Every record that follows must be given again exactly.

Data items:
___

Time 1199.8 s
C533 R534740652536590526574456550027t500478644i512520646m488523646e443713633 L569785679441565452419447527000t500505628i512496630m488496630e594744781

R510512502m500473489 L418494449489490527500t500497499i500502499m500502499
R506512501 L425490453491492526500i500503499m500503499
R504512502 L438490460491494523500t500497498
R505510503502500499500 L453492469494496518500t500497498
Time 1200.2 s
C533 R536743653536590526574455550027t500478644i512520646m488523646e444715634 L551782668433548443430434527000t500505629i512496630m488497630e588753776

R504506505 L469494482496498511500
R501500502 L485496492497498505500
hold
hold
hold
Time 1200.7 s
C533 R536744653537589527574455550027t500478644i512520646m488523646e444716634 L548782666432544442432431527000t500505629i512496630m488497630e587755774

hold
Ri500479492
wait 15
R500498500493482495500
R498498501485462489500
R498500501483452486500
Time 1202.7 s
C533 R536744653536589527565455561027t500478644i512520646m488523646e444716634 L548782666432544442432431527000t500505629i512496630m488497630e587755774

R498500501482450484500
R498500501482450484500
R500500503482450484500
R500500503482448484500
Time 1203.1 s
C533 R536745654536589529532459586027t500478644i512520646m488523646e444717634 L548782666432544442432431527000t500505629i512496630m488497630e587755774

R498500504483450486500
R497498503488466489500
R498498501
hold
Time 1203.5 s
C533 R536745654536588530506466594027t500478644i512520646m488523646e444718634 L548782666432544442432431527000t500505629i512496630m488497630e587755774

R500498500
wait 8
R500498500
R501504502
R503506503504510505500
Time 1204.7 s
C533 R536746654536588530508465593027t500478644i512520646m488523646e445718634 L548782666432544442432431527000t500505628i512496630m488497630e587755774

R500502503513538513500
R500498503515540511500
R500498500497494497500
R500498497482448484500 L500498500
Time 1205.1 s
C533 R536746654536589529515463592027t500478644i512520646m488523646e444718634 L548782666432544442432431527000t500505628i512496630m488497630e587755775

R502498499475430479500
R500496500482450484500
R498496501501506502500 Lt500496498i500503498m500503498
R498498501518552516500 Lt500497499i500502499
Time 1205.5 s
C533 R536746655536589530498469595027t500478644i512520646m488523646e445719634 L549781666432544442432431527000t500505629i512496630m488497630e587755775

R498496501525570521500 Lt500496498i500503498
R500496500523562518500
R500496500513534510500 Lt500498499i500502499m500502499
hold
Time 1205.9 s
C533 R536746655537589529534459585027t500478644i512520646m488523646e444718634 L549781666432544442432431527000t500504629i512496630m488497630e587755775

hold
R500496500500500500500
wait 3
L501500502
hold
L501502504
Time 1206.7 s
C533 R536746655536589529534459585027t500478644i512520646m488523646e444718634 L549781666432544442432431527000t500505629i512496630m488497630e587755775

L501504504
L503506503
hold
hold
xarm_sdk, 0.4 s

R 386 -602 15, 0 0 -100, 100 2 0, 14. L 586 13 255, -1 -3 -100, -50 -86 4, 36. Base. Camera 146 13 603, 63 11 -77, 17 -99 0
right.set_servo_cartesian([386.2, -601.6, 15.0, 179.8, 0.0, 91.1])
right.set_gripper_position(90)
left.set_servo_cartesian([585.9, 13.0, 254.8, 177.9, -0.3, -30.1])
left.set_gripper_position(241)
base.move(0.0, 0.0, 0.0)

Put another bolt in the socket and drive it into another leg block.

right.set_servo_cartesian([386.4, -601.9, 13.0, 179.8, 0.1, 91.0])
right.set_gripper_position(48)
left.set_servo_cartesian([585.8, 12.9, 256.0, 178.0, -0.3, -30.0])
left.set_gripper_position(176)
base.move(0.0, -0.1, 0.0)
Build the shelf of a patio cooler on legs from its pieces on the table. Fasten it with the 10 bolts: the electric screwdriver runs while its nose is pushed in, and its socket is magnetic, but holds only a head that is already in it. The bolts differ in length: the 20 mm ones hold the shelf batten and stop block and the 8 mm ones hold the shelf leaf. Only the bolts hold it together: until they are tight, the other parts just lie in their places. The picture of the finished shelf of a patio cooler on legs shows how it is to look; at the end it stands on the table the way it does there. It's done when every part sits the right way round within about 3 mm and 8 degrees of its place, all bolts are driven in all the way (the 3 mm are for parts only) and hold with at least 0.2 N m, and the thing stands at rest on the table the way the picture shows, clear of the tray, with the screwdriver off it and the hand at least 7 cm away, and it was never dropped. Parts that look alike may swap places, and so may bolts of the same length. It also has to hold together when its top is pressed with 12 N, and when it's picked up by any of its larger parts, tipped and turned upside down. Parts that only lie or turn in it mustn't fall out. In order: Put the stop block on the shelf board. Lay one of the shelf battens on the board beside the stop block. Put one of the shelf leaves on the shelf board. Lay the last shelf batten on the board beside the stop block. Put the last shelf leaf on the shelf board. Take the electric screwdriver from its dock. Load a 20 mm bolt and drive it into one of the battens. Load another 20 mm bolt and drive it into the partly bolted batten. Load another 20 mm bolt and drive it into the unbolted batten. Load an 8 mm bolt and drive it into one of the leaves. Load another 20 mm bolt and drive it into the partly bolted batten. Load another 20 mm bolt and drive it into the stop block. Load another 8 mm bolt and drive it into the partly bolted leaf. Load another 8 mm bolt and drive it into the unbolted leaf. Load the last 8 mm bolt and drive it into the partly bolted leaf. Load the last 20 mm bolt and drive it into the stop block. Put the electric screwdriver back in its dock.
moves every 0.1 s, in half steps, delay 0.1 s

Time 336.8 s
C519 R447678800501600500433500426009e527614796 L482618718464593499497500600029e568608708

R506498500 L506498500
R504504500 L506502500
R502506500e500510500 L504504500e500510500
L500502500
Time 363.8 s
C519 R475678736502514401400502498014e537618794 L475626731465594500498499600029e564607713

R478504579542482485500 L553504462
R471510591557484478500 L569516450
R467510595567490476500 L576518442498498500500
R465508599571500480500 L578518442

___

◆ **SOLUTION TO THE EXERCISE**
Time 1199.8 s
C533 R534740652536590526574456550027t500478644i512520646m488523646e443713633 L569785679441565452419447527000t500505628i512496630m488496630e594744781

R510512502m500473489 L418494449489490527500t500497499i500502499m500502499
R506512501 L425490453491492526500i500503499m500503499
R504512502 L438490460491494523500t500497498
R505510503502500499500 L453492469494496518500t500497498
Time 1200.2 s
C533 R536743653536590526574455550027t500478644i512520646m488523646e444715634 L551782668433548443430434527000t500505629i512496630m488497630e588753776

R504506505 L469494482496498511500
R501500502 L485496492497498505500
hold
hold
hold
Time 1200.7 s
C533 R536744653537589527574455550027t500478644i512520646m488523646e444716634 L548782666432544442432431527000t500505629i512496630m488497630e587755774

hold
Ri500479492
wait 15
R500498500493482495500
R498498501485462489500
R498500501483452486500
Time 1202.7 s
C533 R536744653536589527565455561027t500478644i512520646m488523646e444716634 L548782666432544442432431527000t500505629i512496630m488497630e587755774

R498500501482450484500
R498500501482450484500
R500500503482450484500
R500500503482448484500
Time 1203.1 s
C533 R536745654536589529532459586027t500478644i512520646m488523646e444717634 L548782666432544442432431527000t500505629i512496630m488497630e587755774

R498500504483450486500
R497498503488466489500
R498498501
hold
Time 1203.5 s
C533 R536745654536588530506466594027t500478644i512520646m488523646e444718634 L548782666432544442432431527000t500505629i512496630m488497630e587755774

R500498500
wait 8
R500498500
R501504502
R503506503504510505500
Time 1204.7 s
C533 R536746654536588530508465593027t500478644i512520646m488523646e445718634 L548782666432544442432431527000t500505628i512496630m488497630e587755774

R500502503513538513500
R500498503515540511500
R500498500497494497500
R500498497482448484500 L500498500
Time 1205.1 s
C533 R536746654536589529515463592027t500478644i512520646m488523646e444718634 L548782666432544442432431527000t500505628i512496630m488497630e587755775

R502498499475430479500
R500496500482450484500
R498496501501506502500 Lt500496498i500503498m500503498
R498498501518552516500 Lt500497499i500502499
Time 1205.5 s
C533 R536746655536589530498469595027t500478644i512520646m488523646e445719634 L549781666432544442432431527000t500505629i512496630m488497630e587755775

R498496501525570521500 Lt500496498i500503498
R500496500523562518500
R500496500513534510500 Lt500498499i500502499m500502499
hold
Time 1205.9 s
C533 R536746655537589529534459585027t500478644i512520646m488523646e444718634 L549781666432544442432431527000t500504629i512496630m488497630e587755775

hold
R500496500500500500500
wait 3
L501500502
hold
L501502504
Time 1206.7 s
C533 R536746655536589529534459585027t500478644i512520646m488523646e444718634 L549781666432544442432431527000t500505629i512496630m488497630e587755775

L501504504
L503506503
hold
hold
xarm_sdk, 0.4 s

R 386 -602 15, 0 0 -100, 100 2 0, 14. L 586 13 255, -1 -3 -100, -50 -86 4, 36. Base. Camera 146 13 603, 63 11 -77, 17 -99 0
right.set_servo_cartesian([386.2, -601.6, 15.0, 179.8, 0.0, 91.1])
right.set_gripper_position(90)
left.set_servo_cartesian([585.9, 13.0, 254.8, 177.9, -0.3, -30.1])
left.set_gripper_position(241)
base.move(0.0, 0.0, 0.0)

Put another bolt in the socket and drive it into another leg block.

right.set_servo_cartesian([386.4, -601.9, 13.0, 179.8, 0.1, 91.0])
right.set_gripper_position(48)
left.set_servo_cartesian([585.8, 12.9, 256.0, 178.0, -0.3, -30.0])
left.set_gripper_position(176)
base.move(0.0, -0.1, 0.0)
Build the shelf of a patio cooler on legs from its pieces on the table. Fasten it with the 10 bolts: the electric screwdriver runs while its nose is pushed in, and its socket is magnetic, but holds only a head that is already in it. The bolts differ in length: the 20 mm ones hold the shelf batten and stop block and the 8 mm ones hold the shelf leaf. Only the bolts hold it together: until they are tight, the other parts just lie in their places. The picture of the finished shelf of a patio cooler on legs shows how it is to look; at the end it stands on the table the way it does there. It's done when every part sits the right way round within about 3 mm and 8 degrees of its place, all bolts are driven in all the way (the 3 mm are for parts only) and hold with at least 0.2 N m, and the thing stands at rest on the table the way the picture shows, clear of the tray, with the screwdriver off it and the hand at least 7 cm away, and it was never dropped. Parts that look alike may swap places, and so may bolts of the same length. It also has to hold together when its top is pressed with 12 N, and when it's picked up by any of its larger parts, tipped and turned upside down. Parts that only lie or turn in it mustn't fall out. In order: Put the stop block on the shelf board. Lay one of the shelf battens on the board beside the stop block. Put one of the shelf leaves on the shelf board. Lay the last shelf batten on the board beside the stop block. Put the last shelf leaf on the shelf board. Take the electric screwdriver from its dock. Load a 20 mm bolt and drive it into one of the battens. Load another 20 mm bolt and drive it into the partly bolted batten. Load another 20 mm bolt and drive it into the unbolted batten. Load an 8 mm bolt and drive it into one of the leaves. Load another 20 mm bolt and drive it into the partly bolted batten. Load another 20 mm bolt and drive it into the stop block. Load another 8 mm bolt and drive it into the partly bolted leaf. Load another 8 mm bolt and drive it into the unbolted leaf. Load the last 8 mm bolt and drive it into the partly bolted leaf. Load the last 20 mm bolt and drive it into the stop block. Put the electric screwdriver back in its dock.
moves every 0.1 s, in half steps, delay 0.1 s

Time 336.8 s
C519 R447678800501600500433500426009e527614796 L482618718464593499497500600029e568608708

R506498500 L506498500
R504504500 L506502500
R502506500e500510500 L504504500e500510500
L500502500
Time 363.8 s
C519 R475678736502514401400502498014e537618794 L475626731465594500498499600029e564607713

R478504579542482485500 L553504462
R471510591557484478500 L569516450
R467510595567490476500 L576518442498498500500
R465508599571500480500 L578518442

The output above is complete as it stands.